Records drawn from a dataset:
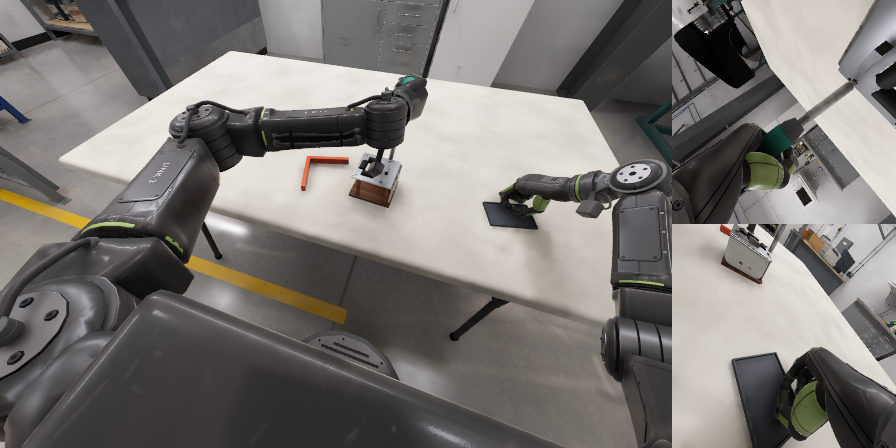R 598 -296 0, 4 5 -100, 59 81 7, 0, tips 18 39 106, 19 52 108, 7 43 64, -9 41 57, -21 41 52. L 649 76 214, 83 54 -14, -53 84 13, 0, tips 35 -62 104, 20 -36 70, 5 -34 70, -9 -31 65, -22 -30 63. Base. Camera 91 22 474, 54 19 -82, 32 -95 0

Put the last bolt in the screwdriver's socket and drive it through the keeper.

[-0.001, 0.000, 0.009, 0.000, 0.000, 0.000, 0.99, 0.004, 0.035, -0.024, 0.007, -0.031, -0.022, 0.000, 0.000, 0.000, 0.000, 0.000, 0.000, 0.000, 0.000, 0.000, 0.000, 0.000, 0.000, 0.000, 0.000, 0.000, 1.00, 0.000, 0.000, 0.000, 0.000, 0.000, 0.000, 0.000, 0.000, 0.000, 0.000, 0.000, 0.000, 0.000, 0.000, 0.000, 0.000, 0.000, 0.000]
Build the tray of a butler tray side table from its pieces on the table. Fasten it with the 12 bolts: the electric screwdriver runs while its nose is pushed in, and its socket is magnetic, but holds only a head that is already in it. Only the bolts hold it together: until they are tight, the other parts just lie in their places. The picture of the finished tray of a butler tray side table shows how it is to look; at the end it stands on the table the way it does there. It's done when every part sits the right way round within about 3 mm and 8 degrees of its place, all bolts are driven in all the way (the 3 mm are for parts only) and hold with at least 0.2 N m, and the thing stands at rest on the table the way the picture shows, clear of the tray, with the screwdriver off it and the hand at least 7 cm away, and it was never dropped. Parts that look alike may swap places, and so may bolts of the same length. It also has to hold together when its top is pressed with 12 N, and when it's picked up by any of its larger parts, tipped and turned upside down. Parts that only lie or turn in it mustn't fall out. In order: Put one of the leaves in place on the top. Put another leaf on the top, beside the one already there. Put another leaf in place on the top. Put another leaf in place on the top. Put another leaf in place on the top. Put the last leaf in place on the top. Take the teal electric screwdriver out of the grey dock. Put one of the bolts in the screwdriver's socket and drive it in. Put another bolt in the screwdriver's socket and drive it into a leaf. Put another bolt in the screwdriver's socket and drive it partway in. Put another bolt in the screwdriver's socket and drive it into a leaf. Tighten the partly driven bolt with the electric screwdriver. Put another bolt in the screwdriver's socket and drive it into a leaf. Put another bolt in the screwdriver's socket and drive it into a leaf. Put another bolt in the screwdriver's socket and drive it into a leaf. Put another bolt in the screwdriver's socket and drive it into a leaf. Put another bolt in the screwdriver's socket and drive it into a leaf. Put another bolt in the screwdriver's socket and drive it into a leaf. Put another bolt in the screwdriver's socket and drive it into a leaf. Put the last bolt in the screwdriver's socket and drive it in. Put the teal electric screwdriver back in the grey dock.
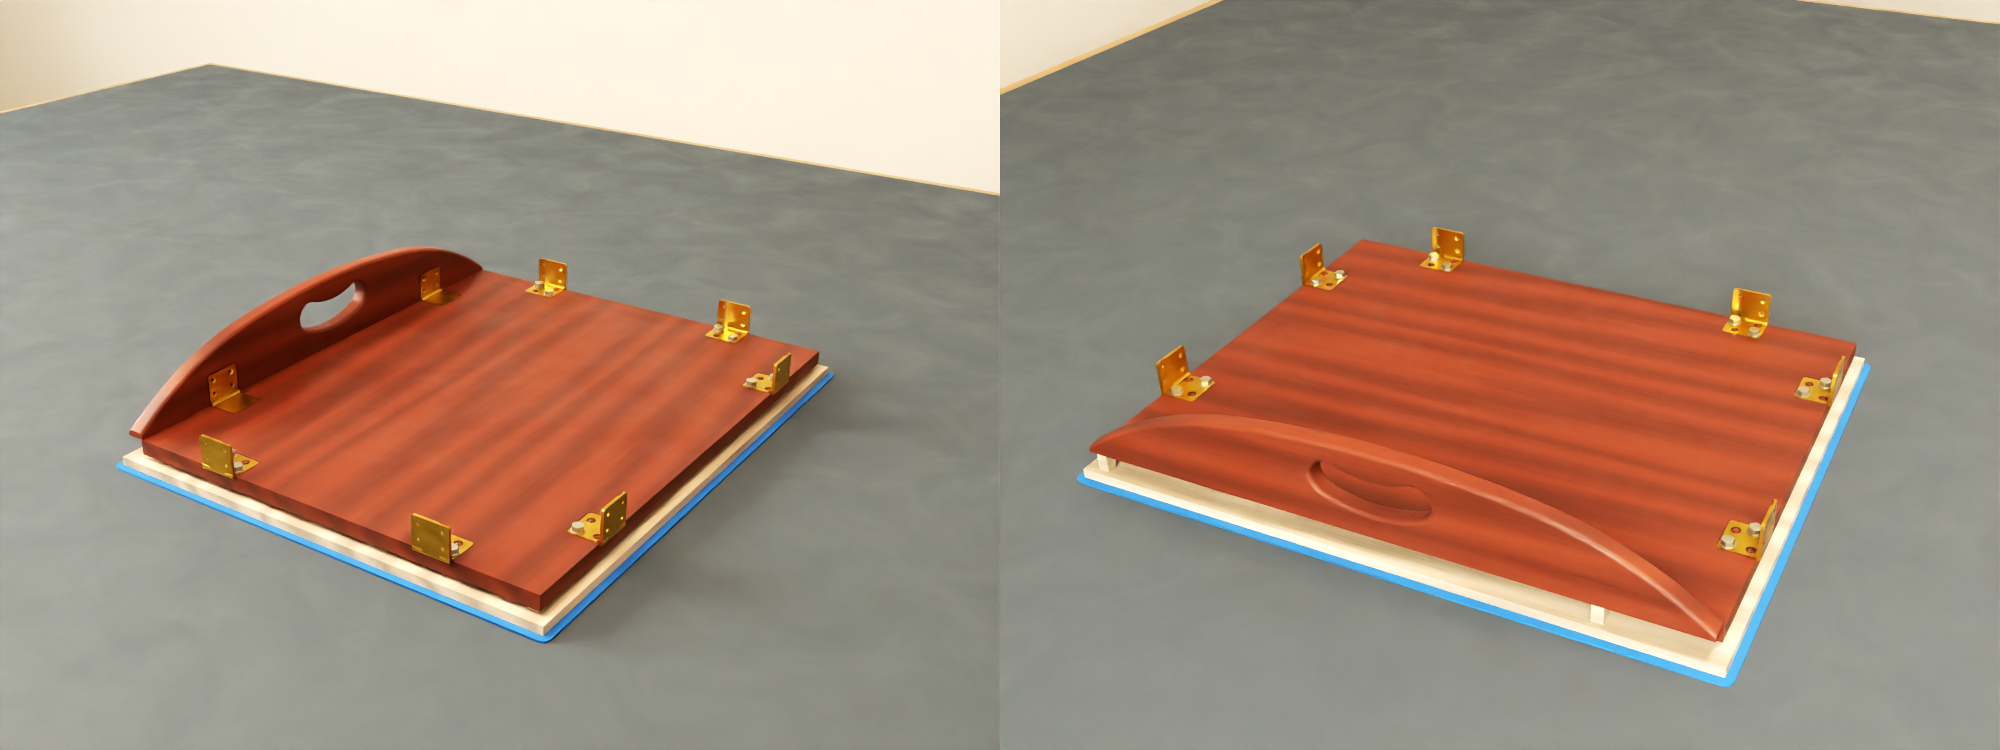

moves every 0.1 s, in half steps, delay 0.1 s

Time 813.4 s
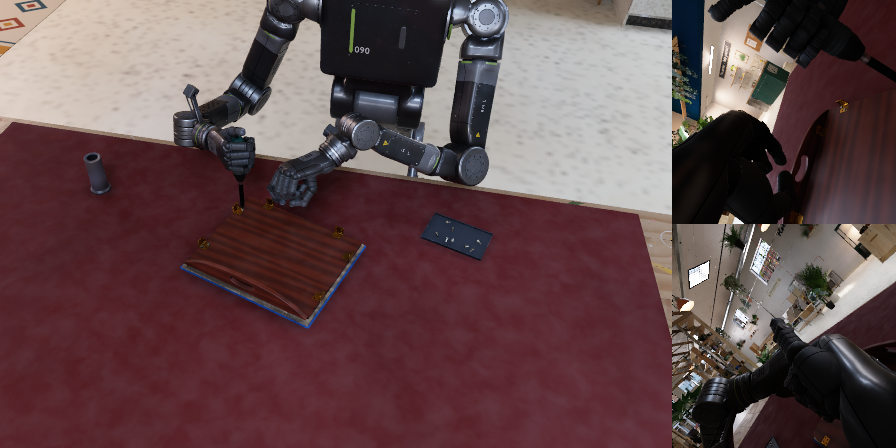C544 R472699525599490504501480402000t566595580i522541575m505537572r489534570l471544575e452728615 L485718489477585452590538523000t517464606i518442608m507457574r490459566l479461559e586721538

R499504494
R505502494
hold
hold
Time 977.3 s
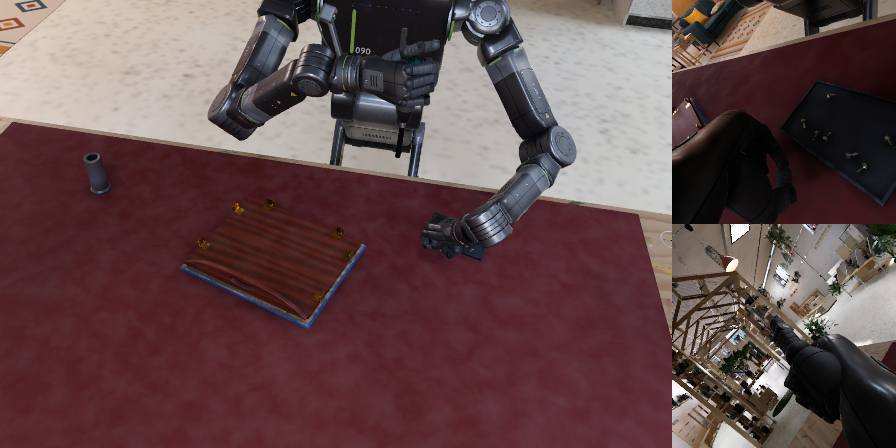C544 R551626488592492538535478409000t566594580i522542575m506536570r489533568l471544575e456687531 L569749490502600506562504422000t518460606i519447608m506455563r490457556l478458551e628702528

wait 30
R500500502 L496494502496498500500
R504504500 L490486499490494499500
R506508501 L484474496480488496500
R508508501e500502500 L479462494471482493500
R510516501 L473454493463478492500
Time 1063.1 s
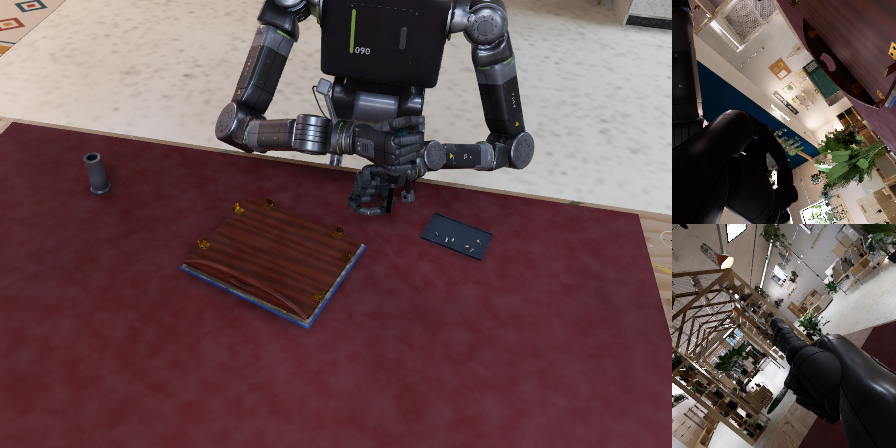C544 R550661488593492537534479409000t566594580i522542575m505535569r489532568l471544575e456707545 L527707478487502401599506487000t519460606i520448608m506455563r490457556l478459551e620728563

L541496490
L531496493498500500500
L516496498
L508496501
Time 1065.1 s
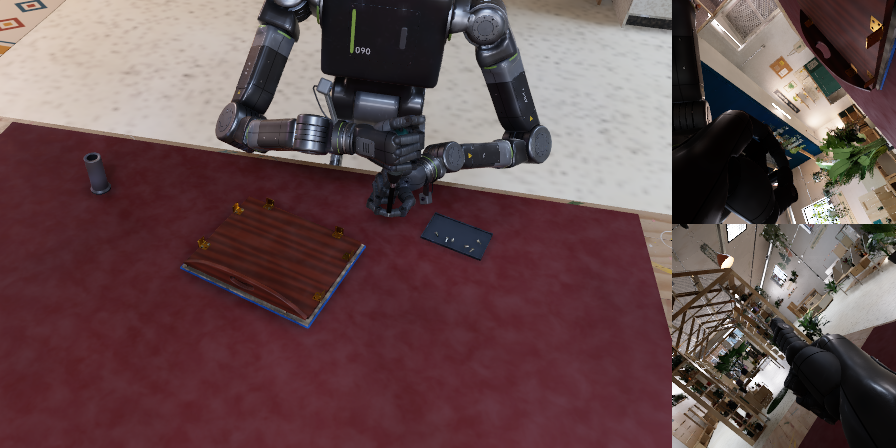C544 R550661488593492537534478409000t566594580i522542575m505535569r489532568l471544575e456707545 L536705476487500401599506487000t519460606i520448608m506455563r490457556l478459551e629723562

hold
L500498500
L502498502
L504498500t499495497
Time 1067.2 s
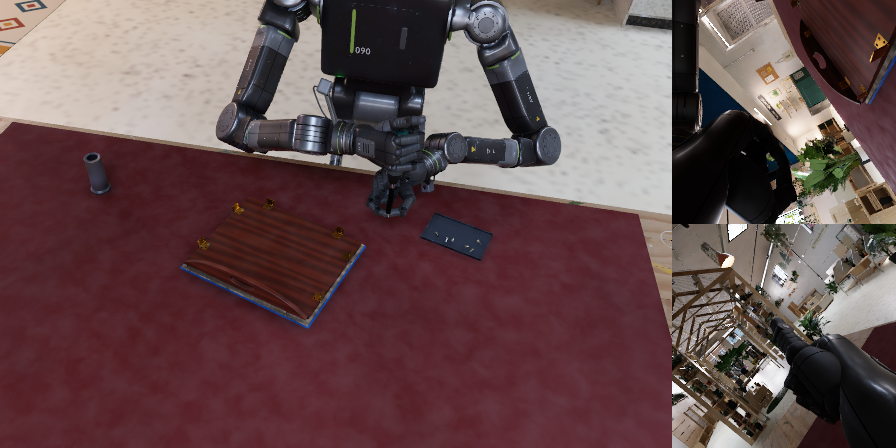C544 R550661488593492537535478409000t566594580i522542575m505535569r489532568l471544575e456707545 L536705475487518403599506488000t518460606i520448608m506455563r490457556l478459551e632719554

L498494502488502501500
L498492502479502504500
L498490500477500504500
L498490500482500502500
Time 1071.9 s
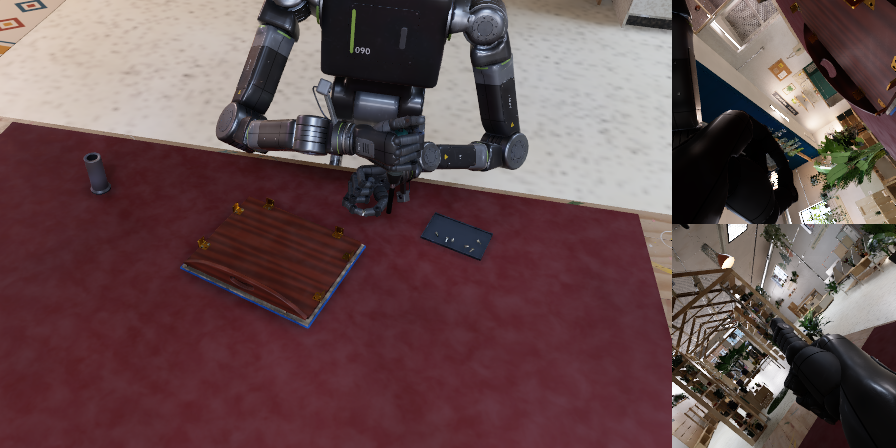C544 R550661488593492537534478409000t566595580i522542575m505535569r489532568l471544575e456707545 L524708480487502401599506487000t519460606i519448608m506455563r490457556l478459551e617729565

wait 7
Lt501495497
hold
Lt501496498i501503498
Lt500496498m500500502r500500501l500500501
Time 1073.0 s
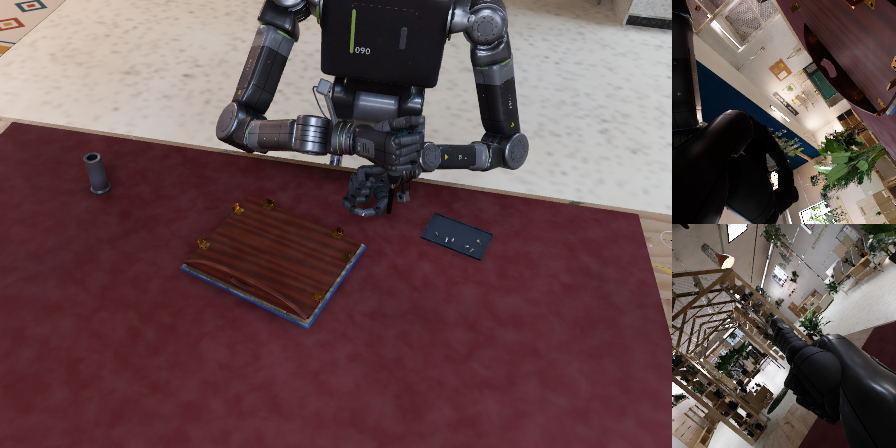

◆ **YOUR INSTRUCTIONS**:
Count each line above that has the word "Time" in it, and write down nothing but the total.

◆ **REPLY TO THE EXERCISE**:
7